By the early 1990s Bill Moyers had established himself as a significant figure of television talk, his power and influence providing him access to corridors of power and policy. In January of 1993 he was invited for a rare overnight visit with President elect Bill Clinton to discuss the nation's problems before the Clinton Inaugural. Bill Moyers had by this time become one of the few broadcast journalists who might be said to approach the stature of Edward R. Murrow. If Murrow had founded broadcast journalism, Moyers had significantly extended its traditions.
-Bernard Timberg
(Since publication of this biographical sketch by The Museum of Broadcast Communications, Bill Moyers concluded production of Bill Moyers Journal, developed and hosted NOW with Bill Moyers, and developed Moyers & Company, which debuted nationally in January, 2012. Moyers & Company airs on OETA Saturdays at 5:00 pm and again on OETA OKLA Sundays at 6:00 pm. Moyers & Company is distributed through American Public Television).
About Mike Boettcher

Veteran network news correspondent, Mike Boettcher, has been recognized with journalism's top awards for his coverage of events that shaped the world since 1980. He also helped launch the era of 24-hour live news coverage on June 1, 1980, when he performed the first live satellite report for a fledgling network called CNN. In a three-decade network career, Boettcher received national recognition in all facets of broadcast journalism – breaking news, feature, war coverage and investigative reporting. He was also recognized for his investigations of the world's most dangerous terrorist groups. As the chief correspondent for CNN's terrorism investigation unit, a team he created in the summer of 2001, Boettcher was awarded a Peabody, his third of four National Emmys and a National Headliner award.
About Jim Lehrer
Jim Lehrer was the first guest on the new OETA program, On the Record. Born in Wichita, Kansas, in 1934, Jim Lehrer received an A.A. degree from Victoria College and a B.J. in 1956 from the University of Missouri before joining the Marine Corps. From 1959 to 1966, he was a reporter for The Dallas Morning News and then the Dallas Times-Herald. He was also a political columnist at the Times-Herald for several years and in 1968 became the city editor.
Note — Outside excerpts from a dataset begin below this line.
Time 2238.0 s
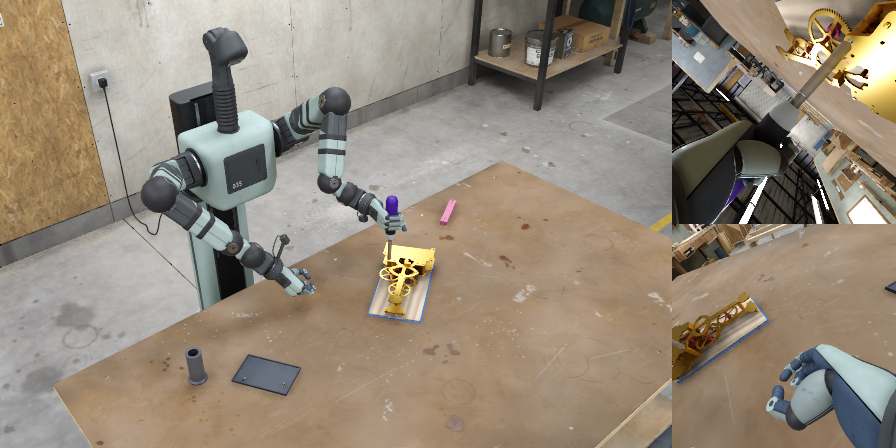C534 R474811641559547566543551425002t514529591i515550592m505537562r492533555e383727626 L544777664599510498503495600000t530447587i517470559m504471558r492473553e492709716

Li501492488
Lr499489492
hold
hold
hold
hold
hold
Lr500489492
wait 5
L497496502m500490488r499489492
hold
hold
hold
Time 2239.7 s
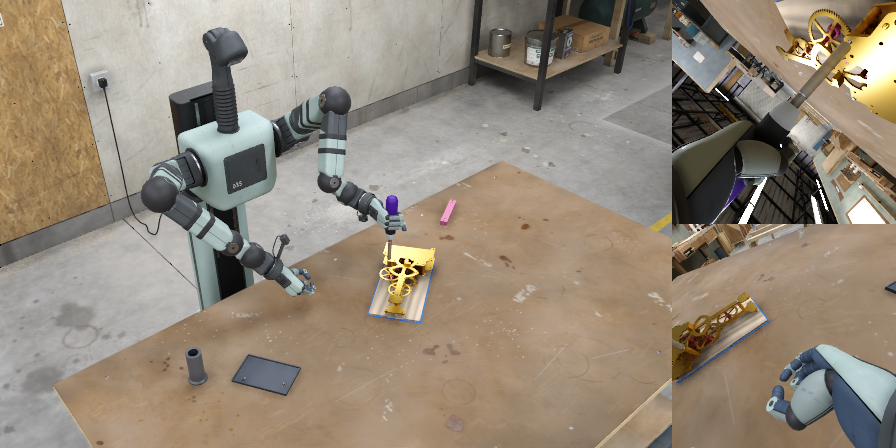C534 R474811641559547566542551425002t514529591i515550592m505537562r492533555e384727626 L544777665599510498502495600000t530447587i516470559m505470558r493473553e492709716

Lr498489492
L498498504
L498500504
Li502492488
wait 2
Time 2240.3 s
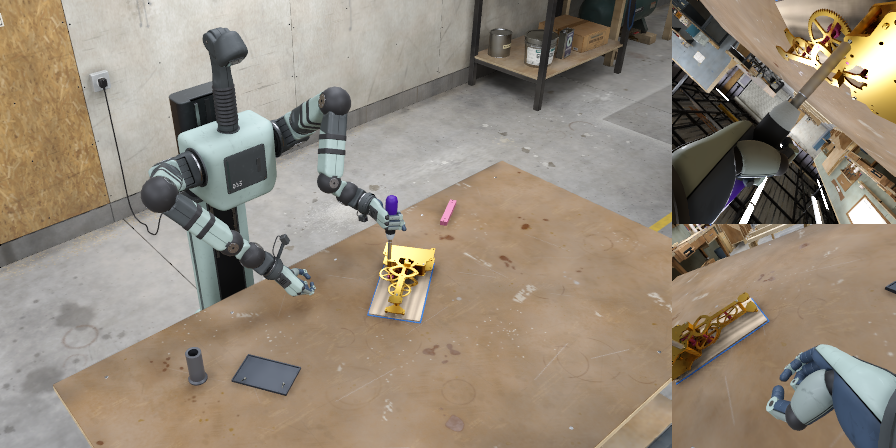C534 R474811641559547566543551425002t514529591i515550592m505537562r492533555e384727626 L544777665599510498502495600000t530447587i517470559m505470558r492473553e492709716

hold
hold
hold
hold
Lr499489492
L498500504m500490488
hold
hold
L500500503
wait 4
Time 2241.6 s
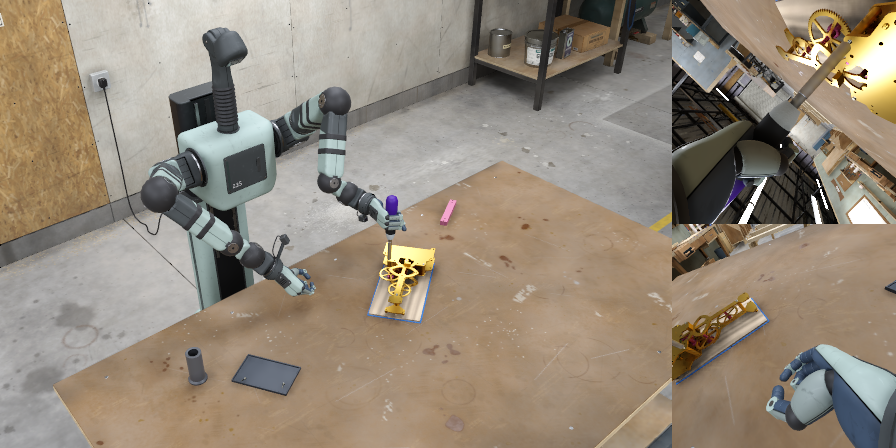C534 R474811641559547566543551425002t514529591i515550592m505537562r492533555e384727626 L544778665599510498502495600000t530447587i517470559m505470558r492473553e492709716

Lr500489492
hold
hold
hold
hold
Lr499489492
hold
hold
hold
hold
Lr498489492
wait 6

Lehrer's newspaper career led him to public television, first in Dallas, as KERA-TV's executive director of public affairs, on-air host and editor of a nightly news program. He subsequently moved to Washington, DC, to serve as the public affairs coordinator for PBS, and was also a member of PBS's Journalism Advisory Board and a fellow at the Corporation for Public Broadcasting. Lehrer went on to join the National Public Affairs Center for Television (NPACT) as a correspondent.